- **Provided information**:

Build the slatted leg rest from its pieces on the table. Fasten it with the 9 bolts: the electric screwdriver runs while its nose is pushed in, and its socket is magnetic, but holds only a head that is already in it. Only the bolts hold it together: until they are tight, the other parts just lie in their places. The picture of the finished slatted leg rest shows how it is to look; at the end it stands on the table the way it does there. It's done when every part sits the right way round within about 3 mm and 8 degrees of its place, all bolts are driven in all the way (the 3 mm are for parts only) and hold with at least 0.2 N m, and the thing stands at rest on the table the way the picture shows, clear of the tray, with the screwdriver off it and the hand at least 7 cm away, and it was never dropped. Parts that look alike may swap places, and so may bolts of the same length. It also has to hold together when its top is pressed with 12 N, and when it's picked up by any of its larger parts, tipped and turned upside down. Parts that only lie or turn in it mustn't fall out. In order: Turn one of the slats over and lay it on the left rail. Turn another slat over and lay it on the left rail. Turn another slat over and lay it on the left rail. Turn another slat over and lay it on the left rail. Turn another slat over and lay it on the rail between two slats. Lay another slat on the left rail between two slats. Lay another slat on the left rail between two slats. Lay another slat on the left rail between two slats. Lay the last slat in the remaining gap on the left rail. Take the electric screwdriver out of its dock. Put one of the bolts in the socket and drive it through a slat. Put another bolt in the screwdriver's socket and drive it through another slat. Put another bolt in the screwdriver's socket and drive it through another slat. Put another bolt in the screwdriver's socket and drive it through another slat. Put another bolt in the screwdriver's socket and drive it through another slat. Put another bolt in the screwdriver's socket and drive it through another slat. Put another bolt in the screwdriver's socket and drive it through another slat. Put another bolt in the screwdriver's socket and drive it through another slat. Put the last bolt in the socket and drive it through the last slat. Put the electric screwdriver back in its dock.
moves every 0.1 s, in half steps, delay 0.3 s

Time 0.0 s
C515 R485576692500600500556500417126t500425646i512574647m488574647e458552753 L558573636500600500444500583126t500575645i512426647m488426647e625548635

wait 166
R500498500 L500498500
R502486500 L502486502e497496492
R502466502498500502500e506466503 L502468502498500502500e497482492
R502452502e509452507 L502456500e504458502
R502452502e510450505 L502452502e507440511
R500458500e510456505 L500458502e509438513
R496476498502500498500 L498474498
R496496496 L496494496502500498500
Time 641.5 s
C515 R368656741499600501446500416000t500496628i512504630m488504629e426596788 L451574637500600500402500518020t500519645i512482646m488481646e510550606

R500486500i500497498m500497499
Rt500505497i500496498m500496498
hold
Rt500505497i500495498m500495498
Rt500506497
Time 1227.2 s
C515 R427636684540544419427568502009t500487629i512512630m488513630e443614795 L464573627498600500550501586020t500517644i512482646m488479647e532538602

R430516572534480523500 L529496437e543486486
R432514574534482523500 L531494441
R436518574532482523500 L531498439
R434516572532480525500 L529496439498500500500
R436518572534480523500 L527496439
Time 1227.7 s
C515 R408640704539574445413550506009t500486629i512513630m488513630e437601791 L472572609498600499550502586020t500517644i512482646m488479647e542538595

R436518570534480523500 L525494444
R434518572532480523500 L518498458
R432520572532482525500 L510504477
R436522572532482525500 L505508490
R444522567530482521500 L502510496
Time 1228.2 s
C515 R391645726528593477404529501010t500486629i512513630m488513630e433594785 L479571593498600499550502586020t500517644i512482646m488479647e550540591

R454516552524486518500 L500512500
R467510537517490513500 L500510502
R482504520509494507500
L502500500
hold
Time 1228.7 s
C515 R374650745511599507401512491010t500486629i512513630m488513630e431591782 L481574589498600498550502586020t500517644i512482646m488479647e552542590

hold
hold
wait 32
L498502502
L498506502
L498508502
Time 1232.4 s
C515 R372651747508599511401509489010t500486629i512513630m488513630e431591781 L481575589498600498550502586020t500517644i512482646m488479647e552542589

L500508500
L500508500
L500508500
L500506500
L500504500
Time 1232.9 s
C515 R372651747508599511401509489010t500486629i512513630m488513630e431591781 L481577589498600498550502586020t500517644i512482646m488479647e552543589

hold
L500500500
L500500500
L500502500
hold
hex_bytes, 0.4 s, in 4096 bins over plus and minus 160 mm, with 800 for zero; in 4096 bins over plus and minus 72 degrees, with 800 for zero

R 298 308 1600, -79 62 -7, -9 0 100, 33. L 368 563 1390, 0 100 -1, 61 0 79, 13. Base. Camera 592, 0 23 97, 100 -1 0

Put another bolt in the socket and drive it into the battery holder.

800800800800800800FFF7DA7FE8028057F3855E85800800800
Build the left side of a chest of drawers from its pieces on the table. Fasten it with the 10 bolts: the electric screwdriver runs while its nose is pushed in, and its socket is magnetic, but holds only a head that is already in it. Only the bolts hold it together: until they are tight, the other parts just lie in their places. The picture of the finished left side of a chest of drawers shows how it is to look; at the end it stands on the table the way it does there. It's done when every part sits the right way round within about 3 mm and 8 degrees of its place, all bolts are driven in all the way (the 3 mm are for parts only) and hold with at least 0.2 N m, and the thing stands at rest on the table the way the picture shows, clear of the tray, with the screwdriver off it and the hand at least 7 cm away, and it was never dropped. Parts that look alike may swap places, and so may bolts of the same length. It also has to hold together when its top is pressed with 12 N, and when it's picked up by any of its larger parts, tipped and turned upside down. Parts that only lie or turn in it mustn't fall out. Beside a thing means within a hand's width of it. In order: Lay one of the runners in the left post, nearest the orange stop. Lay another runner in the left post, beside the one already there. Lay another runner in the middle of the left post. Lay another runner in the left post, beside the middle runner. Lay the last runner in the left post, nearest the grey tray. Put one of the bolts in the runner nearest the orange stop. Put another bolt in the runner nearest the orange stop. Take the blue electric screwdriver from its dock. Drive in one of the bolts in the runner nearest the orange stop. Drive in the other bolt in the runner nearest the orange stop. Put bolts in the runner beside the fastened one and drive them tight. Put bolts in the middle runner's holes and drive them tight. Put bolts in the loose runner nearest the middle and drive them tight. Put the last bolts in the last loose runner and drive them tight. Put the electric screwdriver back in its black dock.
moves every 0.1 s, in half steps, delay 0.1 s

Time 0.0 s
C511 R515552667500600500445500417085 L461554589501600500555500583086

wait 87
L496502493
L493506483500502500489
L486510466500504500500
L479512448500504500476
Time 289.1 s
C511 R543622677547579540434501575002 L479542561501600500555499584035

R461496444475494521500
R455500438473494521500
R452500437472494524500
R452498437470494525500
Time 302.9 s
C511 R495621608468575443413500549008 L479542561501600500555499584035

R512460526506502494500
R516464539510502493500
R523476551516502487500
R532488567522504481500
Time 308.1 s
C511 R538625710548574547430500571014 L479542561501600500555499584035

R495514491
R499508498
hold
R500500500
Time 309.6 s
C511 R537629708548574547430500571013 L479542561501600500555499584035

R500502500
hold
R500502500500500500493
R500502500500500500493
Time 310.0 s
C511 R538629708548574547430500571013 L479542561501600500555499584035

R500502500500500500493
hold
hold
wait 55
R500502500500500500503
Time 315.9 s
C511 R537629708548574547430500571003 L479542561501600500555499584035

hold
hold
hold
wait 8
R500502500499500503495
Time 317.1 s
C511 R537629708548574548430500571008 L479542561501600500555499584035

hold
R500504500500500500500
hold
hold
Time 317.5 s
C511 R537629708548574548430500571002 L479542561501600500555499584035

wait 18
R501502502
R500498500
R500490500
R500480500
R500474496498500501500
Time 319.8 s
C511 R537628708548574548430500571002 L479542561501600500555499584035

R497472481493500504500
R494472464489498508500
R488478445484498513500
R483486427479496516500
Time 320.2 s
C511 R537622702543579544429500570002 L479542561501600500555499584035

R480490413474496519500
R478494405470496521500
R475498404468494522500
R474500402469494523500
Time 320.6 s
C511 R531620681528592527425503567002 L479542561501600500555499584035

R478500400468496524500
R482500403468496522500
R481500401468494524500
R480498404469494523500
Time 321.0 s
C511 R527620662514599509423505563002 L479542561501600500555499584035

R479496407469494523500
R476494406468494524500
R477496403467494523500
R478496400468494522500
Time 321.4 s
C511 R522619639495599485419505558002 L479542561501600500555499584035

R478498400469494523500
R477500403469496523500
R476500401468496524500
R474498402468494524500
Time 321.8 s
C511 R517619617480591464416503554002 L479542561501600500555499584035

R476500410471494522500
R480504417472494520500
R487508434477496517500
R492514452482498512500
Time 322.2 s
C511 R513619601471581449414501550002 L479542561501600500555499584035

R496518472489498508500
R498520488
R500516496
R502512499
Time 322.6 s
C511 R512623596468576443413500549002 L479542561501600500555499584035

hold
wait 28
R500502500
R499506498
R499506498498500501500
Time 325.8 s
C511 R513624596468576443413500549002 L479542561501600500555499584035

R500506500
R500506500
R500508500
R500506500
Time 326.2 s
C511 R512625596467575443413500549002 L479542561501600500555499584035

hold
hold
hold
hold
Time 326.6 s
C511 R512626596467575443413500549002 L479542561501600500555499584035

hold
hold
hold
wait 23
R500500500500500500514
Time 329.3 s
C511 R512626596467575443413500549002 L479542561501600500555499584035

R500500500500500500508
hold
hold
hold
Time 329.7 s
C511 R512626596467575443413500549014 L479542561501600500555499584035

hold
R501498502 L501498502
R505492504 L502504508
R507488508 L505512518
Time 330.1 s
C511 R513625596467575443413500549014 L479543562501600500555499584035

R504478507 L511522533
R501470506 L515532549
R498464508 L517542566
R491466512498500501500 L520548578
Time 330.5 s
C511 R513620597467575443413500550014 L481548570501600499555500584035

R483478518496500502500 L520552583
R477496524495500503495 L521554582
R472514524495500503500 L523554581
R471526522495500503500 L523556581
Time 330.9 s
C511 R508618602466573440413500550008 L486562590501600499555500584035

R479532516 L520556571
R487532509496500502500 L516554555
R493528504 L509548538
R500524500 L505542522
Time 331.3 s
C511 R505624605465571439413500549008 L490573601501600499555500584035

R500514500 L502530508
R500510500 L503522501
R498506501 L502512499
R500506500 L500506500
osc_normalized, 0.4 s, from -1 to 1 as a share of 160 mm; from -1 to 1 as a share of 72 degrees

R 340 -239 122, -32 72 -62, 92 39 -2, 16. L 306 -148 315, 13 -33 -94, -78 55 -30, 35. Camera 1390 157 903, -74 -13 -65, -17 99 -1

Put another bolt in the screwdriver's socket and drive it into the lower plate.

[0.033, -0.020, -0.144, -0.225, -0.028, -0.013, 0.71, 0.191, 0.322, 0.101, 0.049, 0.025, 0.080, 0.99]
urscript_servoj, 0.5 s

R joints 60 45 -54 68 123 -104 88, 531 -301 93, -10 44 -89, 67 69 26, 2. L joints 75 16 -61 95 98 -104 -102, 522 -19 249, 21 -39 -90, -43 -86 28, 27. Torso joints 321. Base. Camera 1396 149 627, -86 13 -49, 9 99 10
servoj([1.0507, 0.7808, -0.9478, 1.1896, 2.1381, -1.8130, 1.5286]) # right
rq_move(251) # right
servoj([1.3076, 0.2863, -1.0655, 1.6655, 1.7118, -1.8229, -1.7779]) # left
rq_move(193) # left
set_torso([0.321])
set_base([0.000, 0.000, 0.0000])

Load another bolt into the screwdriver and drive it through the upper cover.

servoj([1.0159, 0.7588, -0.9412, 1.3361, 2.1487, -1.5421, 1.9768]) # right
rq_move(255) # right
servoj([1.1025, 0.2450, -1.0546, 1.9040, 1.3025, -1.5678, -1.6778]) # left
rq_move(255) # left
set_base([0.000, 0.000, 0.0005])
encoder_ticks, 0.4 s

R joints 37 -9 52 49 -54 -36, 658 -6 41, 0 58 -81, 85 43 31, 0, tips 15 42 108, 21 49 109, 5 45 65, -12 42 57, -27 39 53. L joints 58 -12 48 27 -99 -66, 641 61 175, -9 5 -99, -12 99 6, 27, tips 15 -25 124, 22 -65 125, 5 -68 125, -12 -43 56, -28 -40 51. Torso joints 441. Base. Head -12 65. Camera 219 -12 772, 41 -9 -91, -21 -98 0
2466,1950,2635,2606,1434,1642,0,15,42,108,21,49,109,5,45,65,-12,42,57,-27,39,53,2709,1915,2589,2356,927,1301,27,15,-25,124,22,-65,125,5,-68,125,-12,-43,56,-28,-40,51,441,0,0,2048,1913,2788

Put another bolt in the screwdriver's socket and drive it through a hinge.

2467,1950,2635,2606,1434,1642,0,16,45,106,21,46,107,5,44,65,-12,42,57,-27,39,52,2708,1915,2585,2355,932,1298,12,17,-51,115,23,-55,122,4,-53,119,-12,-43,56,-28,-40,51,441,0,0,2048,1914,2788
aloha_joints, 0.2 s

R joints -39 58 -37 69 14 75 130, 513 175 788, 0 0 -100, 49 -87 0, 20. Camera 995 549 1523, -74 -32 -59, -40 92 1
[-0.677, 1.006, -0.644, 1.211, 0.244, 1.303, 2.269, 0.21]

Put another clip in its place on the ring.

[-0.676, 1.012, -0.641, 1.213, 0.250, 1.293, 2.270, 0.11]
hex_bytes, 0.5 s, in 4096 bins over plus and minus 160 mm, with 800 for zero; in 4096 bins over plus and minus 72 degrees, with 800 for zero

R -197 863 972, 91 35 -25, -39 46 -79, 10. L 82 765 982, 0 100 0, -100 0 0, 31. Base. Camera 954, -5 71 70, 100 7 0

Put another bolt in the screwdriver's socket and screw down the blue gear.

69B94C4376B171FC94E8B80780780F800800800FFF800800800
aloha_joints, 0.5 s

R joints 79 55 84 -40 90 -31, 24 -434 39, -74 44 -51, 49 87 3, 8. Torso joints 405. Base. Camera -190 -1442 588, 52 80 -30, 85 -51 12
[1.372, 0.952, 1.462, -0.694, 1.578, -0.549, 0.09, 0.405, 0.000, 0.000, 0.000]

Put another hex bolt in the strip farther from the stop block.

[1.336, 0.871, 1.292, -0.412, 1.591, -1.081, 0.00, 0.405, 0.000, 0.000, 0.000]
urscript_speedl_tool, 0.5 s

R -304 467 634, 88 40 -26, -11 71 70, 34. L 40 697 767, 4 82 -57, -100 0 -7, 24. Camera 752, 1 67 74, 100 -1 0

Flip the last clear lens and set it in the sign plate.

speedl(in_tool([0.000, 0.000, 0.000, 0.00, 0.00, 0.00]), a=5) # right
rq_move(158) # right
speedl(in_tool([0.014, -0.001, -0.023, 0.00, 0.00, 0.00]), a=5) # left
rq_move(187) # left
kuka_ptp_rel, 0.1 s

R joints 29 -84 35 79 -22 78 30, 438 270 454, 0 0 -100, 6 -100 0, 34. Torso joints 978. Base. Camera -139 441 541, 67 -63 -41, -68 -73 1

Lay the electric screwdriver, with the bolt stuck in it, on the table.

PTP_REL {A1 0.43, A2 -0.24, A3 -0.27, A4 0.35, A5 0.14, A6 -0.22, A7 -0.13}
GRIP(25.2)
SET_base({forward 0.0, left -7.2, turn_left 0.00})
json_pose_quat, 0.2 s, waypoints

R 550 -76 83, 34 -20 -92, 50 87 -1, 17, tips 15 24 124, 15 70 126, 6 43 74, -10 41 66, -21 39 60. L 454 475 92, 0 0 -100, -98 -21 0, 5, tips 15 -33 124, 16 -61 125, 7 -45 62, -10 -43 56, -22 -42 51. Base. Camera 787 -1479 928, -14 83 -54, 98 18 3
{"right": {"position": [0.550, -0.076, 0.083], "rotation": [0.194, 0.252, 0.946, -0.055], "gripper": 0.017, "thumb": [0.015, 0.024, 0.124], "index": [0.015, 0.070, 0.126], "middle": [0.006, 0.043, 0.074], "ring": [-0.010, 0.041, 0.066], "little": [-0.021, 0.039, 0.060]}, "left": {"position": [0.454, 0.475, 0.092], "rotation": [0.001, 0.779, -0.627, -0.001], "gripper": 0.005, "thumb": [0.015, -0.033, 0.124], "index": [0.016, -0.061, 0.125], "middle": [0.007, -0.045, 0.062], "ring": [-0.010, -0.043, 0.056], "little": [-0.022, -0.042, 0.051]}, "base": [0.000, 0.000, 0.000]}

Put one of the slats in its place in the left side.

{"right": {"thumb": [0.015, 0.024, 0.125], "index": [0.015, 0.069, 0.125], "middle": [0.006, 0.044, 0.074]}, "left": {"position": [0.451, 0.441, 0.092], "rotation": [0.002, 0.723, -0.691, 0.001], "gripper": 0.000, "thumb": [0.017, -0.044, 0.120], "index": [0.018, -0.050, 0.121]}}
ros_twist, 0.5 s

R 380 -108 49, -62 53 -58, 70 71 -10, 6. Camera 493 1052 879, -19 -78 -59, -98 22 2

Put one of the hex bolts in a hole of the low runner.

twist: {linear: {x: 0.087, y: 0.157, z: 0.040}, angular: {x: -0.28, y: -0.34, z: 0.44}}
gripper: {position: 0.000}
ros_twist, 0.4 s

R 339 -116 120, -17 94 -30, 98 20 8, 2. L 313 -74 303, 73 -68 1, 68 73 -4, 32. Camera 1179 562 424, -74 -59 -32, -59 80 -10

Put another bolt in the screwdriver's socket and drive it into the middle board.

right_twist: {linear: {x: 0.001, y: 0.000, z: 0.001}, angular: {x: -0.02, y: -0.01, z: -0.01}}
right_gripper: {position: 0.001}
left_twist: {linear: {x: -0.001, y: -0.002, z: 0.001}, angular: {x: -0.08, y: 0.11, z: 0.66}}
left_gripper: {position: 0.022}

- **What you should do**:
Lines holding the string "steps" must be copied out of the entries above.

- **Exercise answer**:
moves every 0.1 s, in half steps, delay 0.3 s
moves every 0.1 s, in half steps, delay 0.1 s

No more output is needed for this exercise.